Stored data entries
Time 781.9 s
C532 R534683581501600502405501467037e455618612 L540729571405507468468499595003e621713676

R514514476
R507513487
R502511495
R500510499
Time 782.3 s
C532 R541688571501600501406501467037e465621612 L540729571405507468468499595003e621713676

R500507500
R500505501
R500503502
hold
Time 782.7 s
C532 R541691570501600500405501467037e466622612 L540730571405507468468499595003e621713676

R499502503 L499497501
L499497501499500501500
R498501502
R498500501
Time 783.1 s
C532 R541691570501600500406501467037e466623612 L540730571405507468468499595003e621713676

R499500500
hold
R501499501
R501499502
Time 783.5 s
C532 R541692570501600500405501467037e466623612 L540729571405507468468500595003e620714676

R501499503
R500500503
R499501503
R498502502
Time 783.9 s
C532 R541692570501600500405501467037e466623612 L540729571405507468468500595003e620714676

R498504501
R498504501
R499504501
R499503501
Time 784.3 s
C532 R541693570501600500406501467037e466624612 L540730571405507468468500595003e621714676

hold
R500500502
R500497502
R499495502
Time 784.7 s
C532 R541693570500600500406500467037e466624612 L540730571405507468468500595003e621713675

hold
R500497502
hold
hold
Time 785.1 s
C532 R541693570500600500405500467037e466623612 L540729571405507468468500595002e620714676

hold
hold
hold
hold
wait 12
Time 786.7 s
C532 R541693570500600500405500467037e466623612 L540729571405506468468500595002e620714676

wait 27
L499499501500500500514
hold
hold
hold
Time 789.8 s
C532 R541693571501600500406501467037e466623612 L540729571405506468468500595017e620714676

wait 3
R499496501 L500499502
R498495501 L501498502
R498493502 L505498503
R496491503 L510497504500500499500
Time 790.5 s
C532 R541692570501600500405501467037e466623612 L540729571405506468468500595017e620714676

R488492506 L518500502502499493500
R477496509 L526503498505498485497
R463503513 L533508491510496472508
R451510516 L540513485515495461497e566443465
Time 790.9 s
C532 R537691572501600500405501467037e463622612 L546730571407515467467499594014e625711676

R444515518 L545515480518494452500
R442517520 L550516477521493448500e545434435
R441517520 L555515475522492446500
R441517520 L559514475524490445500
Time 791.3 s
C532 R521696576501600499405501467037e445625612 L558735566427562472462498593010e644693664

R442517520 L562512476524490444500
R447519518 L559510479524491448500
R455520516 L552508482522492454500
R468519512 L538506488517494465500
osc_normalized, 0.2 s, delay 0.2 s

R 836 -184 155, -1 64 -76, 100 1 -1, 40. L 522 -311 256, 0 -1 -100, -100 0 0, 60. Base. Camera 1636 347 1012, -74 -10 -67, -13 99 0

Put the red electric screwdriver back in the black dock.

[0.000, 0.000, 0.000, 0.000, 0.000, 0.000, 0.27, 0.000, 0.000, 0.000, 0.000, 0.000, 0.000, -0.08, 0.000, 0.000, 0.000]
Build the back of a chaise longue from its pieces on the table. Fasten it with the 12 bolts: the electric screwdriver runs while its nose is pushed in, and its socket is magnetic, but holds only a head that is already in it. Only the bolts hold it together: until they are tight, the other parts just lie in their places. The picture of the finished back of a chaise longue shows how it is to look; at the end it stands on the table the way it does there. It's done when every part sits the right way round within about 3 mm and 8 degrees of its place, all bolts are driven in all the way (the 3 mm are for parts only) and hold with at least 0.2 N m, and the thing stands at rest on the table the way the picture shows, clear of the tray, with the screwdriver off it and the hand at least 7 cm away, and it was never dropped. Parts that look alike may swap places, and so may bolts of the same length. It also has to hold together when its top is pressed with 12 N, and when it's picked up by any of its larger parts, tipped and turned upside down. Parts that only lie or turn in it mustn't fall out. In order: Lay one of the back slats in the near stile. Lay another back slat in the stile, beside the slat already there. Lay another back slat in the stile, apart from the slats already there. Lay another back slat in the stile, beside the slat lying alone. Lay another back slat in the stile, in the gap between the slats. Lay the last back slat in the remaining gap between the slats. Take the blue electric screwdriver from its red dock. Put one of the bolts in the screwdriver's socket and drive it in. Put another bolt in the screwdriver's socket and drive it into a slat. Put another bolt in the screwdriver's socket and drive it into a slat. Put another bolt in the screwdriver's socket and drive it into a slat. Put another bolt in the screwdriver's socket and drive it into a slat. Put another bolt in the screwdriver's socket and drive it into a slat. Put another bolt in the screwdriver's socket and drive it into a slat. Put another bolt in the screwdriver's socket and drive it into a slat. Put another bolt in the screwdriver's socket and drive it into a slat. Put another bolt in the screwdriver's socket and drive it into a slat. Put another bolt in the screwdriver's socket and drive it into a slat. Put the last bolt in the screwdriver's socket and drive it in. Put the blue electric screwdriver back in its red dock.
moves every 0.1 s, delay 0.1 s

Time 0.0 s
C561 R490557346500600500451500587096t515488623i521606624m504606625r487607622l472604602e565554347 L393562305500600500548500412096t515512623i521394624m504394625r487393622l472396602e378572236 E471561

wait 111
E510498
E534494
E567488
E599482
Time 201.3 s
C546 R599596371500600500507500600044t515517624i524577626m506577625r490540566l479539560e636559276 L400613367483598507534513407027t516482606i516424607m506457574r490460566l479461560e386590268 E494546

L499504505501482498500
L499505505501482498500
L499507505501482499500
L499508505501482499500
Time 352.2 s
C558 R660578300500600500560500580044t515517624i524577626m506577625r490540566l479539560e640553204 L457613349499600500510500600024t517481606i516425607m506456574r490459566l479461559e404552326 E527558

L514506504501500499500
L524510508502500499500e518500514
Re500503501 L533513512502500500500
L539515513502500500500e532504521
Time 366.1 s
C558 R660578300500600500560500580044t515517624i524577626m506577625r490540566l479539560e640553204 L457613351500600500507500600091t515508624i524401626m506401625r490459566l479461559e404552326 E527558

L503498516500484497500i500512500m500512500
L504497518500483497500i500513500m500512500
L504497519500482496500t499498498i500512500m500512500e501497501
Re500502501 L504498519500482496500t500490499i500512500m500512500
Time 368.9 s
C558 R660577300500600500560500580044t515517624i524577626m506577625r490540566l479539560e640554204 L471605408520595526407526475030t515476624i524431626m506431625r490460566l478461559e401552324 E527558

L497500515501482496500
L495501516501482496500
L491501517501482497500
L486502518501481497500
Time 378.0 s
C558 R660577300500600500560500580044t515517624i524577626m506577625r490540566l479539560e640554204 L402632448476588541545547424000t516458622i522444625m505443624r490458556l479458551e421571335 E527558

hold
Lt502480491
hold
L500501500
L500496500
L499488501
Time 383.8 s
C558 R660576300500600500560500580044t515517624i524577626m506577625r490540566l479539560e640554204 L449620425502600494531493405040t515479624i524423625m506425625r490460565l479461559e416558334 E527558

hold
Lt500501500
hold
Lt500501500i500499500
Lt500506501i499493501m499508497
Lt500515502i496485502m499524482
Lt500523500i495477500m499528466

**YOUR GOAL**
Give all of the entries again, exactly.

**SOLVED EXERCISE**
Time 781.9 s
C532 R534683581501600502405501467037e455618612 L540729571405507468468499595003e621713676

R514514476
R507513487
R502511495
R500510499
Time 782.3 s
C532 R541688571501600501406501467037e465621612 L540729571405507468468499595003e621713676

R500507500
R500505501
R500503502
hold
Time 782.7 s
C532 R541691570501600500405501467037e466622612 L540730571405507468468499595003e621713676

R499502503 L499497501
L499497501499500501500
R498501502
R498500501
Time 783.1 s
C532 R541691570501600500406501467037e466623612 L540730571405507468468499595003e621713676

R499500500
hold
R501499501
R501499502
Time 783.5 s
C532 R541692570501600500405501467037e466623612 L540729571405507468468500595003e620714676

R501499503
R500500503
R499501503
R498502502
Time 783.9 s
C532 R541692570501600500405501467037e466623612 L540729571405507468468500595003e620714676

R498504501
R498504501
R499504501
R499503501
Time 784.3 s
C532 R541693570501600500406501467037e466624612 L540730571405507468468500595003e621714676

hold
R500500502
R500497502
R499495502
Time 784.7 s
C532 R541693570500600500406500467037e466624612 L540730571405507468468500595003e621713675

hold
R500497502
hold
hold
Time 785.1 s
C532 R541693570500600500405500467037e466623612 L540729571405507468468500595002e620714676

hold
hold
hold
hold
wait 12
Time 786.7 s
C532 R541693570500600500405500467037e466623612 L540729571405506468468500595002e620714676

wait 27
L499499501500500500514
hold
hold
hold
Time 789.8 s
C532 R541693571501600500406501467037e466623612 L540729571405506468468500595017e620714676

wait 3
R499496501 L500499502
R498495501 L501498502
R498493502 L505498503
R496491503 L510497504500500499500
Time 790.5 s
C532 R541692570501600500405501467037e466623612 L540729571405506468468500595017e620714676

R488492506 L518500502502499493500
R477496509 L526503498505498485497
R463503513 L533508491510496472508
R451510516 L540513485515495461497e566443465
Time 790.9 s
C532 R537691572501600500405501467037e463622612 L546730571407515467467499594014e625711676

R444515518 L545515480518494452500
R442517520 L550516477521493448500e545434435
R441517520 L555515475522492446500
R441517520 L559514475524490445500
Time 791.3 s
C532 R521696576501600499405501467037e445625612 L558735566427562472462498593010e644693664

R442517520 L562512476524490444500
R447519518 L559510479524491448500
R455520516 L552508482522492454500
R468519512 L538506488517494465500
osc_normalized, 0.2 s, delay 0.2 s

R 836 -184 155, -1 64 -76, 100 1 -1, 40. L 522 -311 256, 0 -1 -100, -100 0 0, 60. Base. Camera 1636 347 1012, -74 -10 -67, -13 99 0

Put the red electric screwdriver back in the black dock.

[0.000, 0.000, 0.000, 0.000, 0.000, 0.000, 0.27, 0.000, 0.000, 0.000, 0.000, 0.000, 0.000, -0.08, 0.000, 0.000, 0.000]
Build the back of a chaise longue from its pieces on the table. Fasten it with the 12 bolts: the electric screwdriver runs while its nose is pushed in, and its socket is magnetic, but holds only a head that is already in it. Only the bolts hold it together: until they are tight, the other parts just lie in their places. The picture of the finished back of a chaise longue shows how it is to look; at the end it stands on the table the way it does there. It's done when every part sits the right way round within about 3 mm and 8 degrees of its place, all bolts are driven in all the way (the 3 mm are for parts only) and hold with at least 0.2 N m, and the thing stands at rest on the table the way the picture shows, clear of the tray, with the screwdriver off it and the hand at least 7 cm away, and it was never dropped. Parts that look alike may swap places, and so may bolts of the same length. It also has to hold together when its top is pressed with 12 N, and when it's picked up by any of its larger parts, tipped and turned upside down. Parts that only lie or turn in it mustn't fall out. In order: Lay one of the back slats in the near stile. Lay another back slat in the stile, beside the slat already there. Lay another back slat in the stile, apart from the slats already there. Lay another back slat in the stile, beside the slat lying alone. Lay another back slat in the stile, in the gap between the slats. Lay the last back slat in the remaining gap between the slats. Take the blue electric screwdriver from its red dock. Put one of the bolts in the screwdriver's socket and drive it in. Put another bolt in the screwdriver's socket and drive it into a slat. Put another bolt in the screwdriver's socket and drive it into a slat. Put another bolt in the screwdriver's socket and drive it into a slat. Put another bolt in the screwdriver's socket and drive it into a slat. Put another bolt in the screwdriver's socket and drive it into a slat. Put another bolt in the screwdriver's socket and drive it into a slat. Put another bolt in the screwdriver's socket and drive it into a slat. Put another bolt in the screwdriver's socket and drive it into a slat. Put another bolt in the screwdriver's socket and drive it into a slat. Put another bolt in the screwdriver's socket and drive it into a slat. Put the last bolt in the screwdriver's socket and drive it in. Put the blue electric screwdriver back in its red dock.
moves every 0.1 s, delay 0.1 s

Time 0.0 s
C561 R490557346500600500451500587096t515488623i521606624m504606625r487607622l472604602e565554347 L393562305500600500548500412096t515512623i521394624m504394625r487393622l472396602e378572236 E471561

wait 111
E510498
E534494
E567488
E599482
Time 201.3 s
C546 R599596371500600500507500600044t515517624i524577626m506577625r490540566l479539560e636559276 L400613367483598507534513407027t516482606i516424607m506457574r490460566l479461560e386590268 E494546

L499504505501482498500
L499505505501482498500
L499507505501482499500
L499508505501482499500
Time 352.2 s
C558 R660578300500600500560500580044t515517624i524577626m506577625r490540566l479539560e640553204 L457613349499600500510500600024t517481606i516425607m506456574r490459566l479461559e404552326 E527558

L514506504501500499500
L524510508502500499500e518500514
Re500503501 L533513512502500500500
L539515513502500500500e532504521
Time 366.1 s
C558 R660578300500600500560500580044t515517624i524577626m506577625r490540566l479539560e640553204 L457613351500600500507500600091t515508624i524401626m506401625r490459566l479461559e404552326 E527558

L503498516500484497500i500512500m500512500
L504497518500483497500i500513500m500512500
L504497519500482496500t499498498i500512500m500512500e501497501
Re500502501 L504498519500482496500t500490499i500512500m500512500
Time 368.9 s
C558 R660577300500600500560500580044t515517624i524577626m506577625r490540566l479539560e640554204 L471605408520595526407526475030t515476624i524431626m506431625r490460566l478461559e401552324 E527558

L497500515501482496500
L495501516501482496500
L491501517501482497500
L486502518501481497500
Time 378.0 s
C558 R660577300500600500560500580044t515517624i524577626m506577625r490540566l479539560e640554204 L402632448476588541545547424000t516458622i522444625m505443624r490458556l479458551e421571335 E527558

hold
Lt502480491
hold
L500501500
L500496500
L499488501
Time 383.8 s
C558 R660576300500600500560500580044t515517624i524577626m506577625r490540566l479539560e640554204 L449620425502600494531493405040t515479624i524423625m506425625r490460565l479461559e416558334 E527558

hold
Lt500501500
hold
Lt500501500i500499500
Lt500506501i499493501m499508497
Lt500515502i496485502m499524482
Lt500523500i495477500m499528466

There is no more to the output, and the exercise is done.